Tuesday, January 31, 2017
Today I put a second coat of paint on the roof shingles. They look much better and are probably ready for installation. I think I'll hold off on that until I have the four windows built and ready to install so the roof units can be dry fit before gluing.
Meanwhile, the copper foil arrived from Delphi. It's meant for copper-foiled stained glass work, but it's a good weight and adhesive backed, in 12" x 12" squares. Perfect for what I want to do. The first step is to cover the ribs. I cut a pattern and got two of the ribs covered tonight.
The black roof panel will also be copper. I'm going to make a template so I can apply the copper while it is flat on the worktable to avoid creasing. I still have to work out what to use to create the standing seams. I'm leaning toward string glued in place. A little experimentation is in order.
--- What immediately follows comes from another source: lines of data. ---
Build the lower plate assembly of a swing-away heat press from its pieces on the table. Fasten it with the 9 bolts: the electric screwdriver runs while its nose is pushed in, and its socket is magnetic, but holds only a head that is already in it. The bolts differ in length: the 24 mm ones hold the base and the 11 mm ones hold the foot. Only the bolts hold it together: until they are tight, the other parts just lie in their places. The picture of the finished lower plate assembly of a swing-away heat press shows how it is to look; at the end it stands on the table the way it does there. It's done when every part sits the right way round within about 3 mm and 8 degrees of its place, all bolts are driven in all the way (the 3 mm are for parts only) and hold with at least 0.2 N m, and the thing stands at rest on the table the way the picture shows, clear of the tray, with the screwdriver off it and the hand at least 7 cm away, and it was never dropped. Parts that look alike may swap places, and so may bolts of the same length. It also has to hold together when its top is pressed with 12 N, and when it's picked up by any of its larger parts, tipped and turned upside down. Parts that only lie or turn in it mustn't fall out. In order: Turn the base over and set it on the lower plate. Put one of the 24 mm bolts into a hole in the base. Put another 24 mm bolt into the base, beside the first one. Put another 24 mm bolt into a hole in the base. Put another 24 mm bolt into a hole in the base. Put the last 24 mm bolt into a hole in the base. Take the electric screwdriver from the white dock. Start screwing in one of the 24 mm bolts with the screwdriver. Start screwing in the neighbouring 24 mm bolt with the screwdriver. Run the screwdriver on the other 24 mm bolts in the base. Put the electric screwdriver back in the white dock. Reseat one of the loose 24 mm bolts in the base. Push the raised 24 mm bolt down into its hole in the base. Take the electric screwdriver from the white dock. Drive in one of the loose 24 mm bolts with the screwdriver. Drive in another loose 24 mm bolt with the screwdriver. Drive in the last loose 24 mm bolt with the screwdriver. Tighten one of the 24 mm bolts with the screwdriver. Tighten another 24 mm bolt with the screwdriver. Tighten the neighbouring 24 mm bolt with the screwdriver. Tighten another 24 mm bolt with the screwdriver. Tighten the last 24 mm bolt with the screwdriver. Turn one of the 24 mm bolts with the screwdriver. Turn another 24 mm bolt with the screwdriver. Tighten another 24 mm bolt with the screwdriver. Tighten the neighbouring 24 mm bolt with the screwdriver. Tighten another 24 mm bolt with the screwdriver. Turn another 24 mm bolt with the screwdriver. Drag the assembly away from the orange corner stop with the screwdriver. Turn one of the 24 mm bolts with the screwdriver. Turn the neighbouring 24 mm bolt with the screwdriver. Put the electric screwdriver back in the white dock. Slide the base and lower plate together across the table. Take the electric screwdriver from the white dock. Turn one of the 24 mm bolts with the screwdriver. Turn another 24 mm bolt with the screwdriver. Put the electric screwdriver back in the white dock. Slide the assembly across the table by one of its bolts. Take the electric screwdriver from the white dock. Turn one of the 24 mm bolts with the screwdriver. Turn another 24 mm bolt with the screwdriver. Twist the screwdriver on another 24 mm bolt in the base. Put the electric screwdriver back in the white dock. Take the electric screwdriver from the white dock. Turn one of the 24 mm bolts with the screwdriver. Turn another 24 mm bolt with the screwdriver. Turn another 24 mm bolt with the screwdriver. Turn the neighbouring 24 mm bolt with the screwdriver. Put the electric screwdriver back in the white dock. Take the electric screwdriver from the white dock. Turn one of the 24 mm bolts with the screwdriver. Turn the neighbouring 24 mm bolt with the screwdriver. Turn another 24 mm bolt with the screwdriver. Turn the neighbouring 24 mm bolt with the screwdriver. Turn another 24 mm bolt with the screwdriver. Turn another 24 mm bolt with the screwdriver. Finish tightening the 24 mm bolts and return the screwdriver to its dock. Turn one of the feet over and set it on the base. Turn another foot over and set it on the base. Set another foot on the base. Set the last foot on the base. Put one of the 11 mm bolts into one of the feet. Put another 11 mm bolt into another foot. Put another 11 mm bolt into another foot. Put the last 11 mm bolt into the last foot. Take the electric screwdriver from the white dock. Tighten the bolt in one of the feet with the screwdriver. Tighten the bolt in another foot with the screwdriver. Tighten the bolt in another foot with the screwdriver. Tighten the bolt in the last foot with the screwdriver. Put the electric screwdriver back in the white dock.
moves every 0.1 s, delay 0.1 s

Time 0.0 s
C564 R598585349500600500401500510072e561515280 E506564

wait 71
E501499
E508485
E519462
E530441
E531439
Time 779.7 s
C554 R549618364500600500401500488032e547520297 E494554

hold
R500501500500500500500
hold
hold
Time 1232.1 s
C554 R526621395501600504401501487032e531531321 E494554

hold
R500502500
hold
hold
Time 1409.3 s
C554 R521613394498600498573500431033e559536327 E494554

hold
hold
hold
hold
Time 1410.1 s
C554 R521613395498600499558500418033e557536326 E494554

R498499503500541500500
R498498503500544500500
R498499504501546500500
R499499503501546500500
Thursday, January 19, 2017
The white trim was too bland against the pastel shingle colors, so today I painted it black. I like it much better. I first tried out a dark hunter green, but that just didn't cut the mustard.
The trim on the tower roof was also painted black. I think it will make a nice contrast to the copper sheathing. Both the shingles and the copper will be aged.
The jury is still out on what color to paint the window frames. The side ribs on the tower will be covered with copper foil, so they weren't repainted. The underside of the eaves will be painted a nice light blue on both the tower and the mansard roofing.
If you click to enlarge the photo below, the sketchy paint job on the shingles will be obvious. They're not all that obvious in person, but oh, my, what the all-seeing eye of the camera reveals! The shingles are due for a second coat of paint. I'm so glad I haven't glued them in place yet.
FYI, the wonky color is the result of using a flash for this photo.
Monday, January 16, 2017
Okay, friends on the Greenleaf Dollhouse Forum are supporting the copper tower top; the copper foil has been ordered. Now I'm wondering how to make the vertical seams, but that can wait until I have the foil to experiment.
The question of the day is what color to paint the shingles. Back in the day, I must have been leaning toward a light sage green for the house, as that's what color the chimney is painted. I have a set of sample paints I got based on an Olympic paint palette; that green is one of them. Another of the colors is a creamy gray/green. I did a sample section (without priming). I'm thinking now that the larger shingles could be the darker tone, the smaller ones the lighter tone, and the main house siding could also be the lighter tone. The doctor is considering. [Click to enlarge.]
The shingled panels are not glued. I think the next step is to prime the shingles with gesso and paint them.
Here are the other colors in the palette. I can see the coral and blues as accent colors when it comes time to do the trims.
Sunday, January 15, 2017
Work has begun on the mansard roof of the Beacon Hill. I like the mix of large and small shingles, so I worked out the pattern seen below. I don't recall if the roof pieces were black originally or if I painted them, but black they are. I want to paint the shingles in two similar shades of gray, so a band of subtly contrasting shade will create a band around the upper story. The first piece I did was the bit of roofing that will be tucked behind the tower wall, figuring that any goofs wouldn't be noticeable.
Gluing the shingles was tedious, but not difficult, as they were flat on the work surface. While working on them, the tower cap was staring me in the eye. I don't think I want to use the curved edge bits on the roof pieces (like the ones on the tower cap). When they're fitted into place, I'll use Spackle or caulk of something smaller to smooth the transition at the corners.
I'm not sure I want to do shingles on the tower cap. I can make templates, so the shingling shouldn't be too difficult, but I wonder how the tower cap would look if it were covered with copper sheeting instead of shingles. I'd cover the curved white bits with copper, and maybe paint the top and bottom edges black. It's something to think about while the glue dries on the shingles.
Sunday, January 1, 2017
This is the doctor, a free man of color (FMC), husband to the beautiful Sophia and as yet nameless, visiting his home under construction in the Garden District of New Orleans, a stately Beacon Hill. He is recently back from a trip to France, during which he studied under one of the preeminent surgeons of Paris. He is holding a copy of the plans for the house and wondering where the workers went.
I happened to catch him standing on the front porch with sunlight from a nearby window providing dramatic lighting. He bears a startling resemblance to my husband's cousin Dave. :)
Here is the beautiful Sophia, on her way to visit Marie Laveau for some kind of potion or gris gris. We don't know her purpose for sure, but after three years of marriage the couple remains childless, so we can speculate.